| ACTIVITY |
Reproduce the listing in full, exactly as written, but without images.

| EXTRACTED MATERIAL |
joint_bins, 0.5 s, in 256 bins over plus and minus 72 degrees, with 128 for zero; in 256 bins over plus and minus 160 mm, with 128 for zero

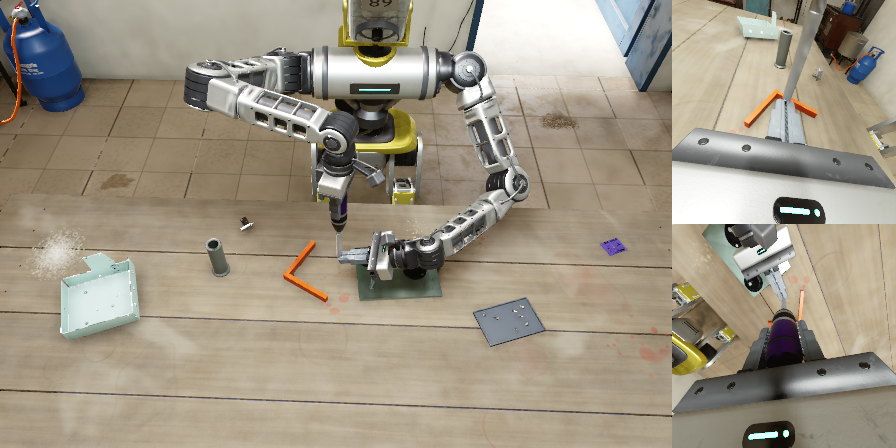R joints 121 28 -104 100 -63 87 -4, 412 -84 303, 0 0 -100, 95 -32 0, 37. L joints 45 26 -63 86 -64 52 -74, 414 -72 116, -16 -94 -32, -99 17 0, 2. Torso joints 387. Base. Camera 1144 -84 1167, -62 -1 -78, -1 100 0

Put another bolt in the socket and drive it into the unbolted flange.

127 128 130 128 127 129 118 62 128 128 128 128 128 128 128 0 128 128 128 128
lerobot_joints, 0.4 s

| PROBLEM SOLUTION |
joint_bins, 0.5 s, in 256 bins over plus and minus 72 degrees, with 128 for zero; in 256 bins over plus and minus 160 mm, with 128 for zero

R joints 121 28 -104 100 -63 87 -4, 412 -84 303, 0 0 -100, 95 -32 0, 37. L joints 45 26 -63 86 -64 52 -74, 414 -72 116, -16 -94 -32, -99 17 0, 2. Torso joints 387. Base. Camera 1144 -84 1167, -62 -1 -78, -1 100 0

Put another bolt in the socket and drive it into the unbolted flange.

127 128 130 128 127 129 118 62 128 128 128 128 128 128 128 0 128 128 128 128
lerobot_joints, 0.4 s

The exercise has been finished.